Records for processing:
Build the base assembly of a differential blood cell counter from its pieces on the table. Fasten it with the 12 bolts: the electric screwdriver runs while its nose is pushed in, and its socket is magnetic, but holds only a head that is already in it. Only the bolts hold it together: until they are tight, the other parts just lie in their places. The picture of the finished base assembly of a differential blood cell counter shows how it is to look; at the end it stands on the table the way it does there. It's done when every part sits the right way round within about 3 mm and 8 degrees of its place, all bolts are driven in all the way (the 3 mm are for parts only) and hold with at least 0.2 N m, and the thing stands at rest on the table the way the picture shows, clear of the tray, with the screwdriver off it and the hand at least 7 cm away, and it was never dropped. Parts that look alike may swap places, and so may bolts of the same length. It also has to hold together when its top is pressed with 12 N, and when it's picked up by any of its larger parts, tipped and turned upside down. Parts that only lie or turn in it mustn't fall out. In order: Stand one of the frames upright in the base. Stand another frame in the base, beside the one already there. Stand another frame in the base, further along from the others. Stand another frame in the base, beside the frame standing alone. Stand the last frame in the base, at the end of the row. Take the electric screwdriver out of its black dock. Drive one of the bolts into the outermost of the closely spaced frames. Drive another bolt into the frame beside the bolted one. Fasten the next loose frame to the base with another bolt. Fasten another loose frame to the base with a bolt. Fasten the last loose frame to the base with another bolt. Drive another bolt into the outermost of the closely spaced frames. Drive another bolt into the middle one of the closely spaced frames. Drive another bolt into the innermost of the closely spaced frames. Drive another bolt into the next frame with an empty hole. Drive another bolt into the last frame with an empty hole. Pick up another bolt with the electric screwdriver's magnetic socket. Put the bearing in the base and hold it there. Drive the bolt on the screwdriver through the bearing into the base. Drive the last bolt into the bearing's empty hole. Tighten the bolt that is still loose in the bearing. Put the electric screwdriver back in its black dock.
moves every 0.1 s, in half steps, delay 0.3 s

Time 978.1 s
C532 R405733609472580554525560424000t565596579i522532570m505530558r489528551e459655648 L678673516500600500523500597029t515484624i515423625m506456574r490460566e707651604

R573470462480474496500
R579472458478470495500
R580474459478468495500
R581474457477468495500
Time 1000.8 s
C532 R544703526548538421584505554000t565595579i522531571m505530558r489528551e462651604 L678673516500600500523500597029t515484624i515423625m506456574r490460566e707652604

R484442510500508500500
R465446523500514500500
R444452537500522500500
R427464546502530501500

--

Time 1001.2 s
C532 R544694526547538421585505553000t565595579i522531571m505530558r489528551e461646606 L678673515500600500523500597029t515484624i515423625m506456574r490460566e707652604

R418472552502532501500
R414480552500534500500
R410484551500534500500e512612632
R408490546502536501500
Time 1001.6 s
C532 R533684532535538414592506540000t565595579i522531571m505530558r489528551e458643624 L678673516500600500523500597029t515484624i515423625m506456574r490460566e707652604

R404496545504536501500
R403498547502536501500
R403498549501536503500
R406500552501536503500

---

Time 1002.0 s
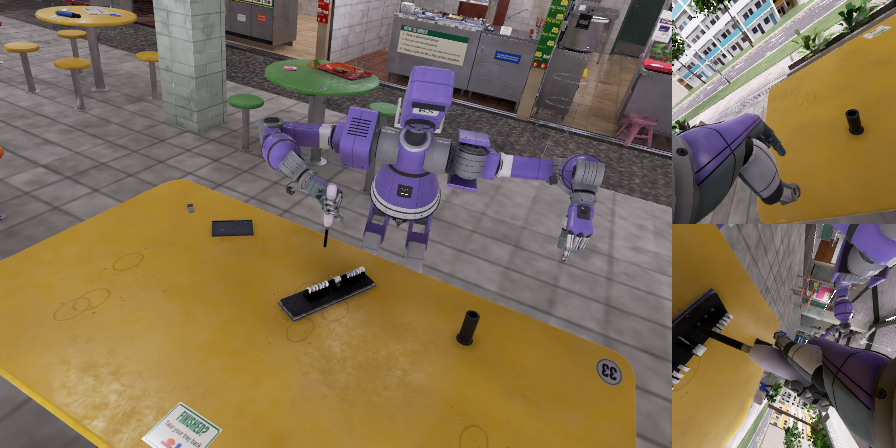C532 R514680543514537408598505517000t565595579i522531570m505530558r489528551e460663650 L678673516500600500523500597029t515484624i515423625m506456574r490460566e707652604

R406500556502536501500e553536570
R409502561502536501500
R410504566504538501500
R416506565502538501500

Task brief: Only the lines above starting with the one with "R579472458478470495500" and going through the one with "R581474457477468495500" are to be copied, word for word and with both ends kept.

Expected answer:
R579472458478470495500
R580474459478468495500
R581474457477468495500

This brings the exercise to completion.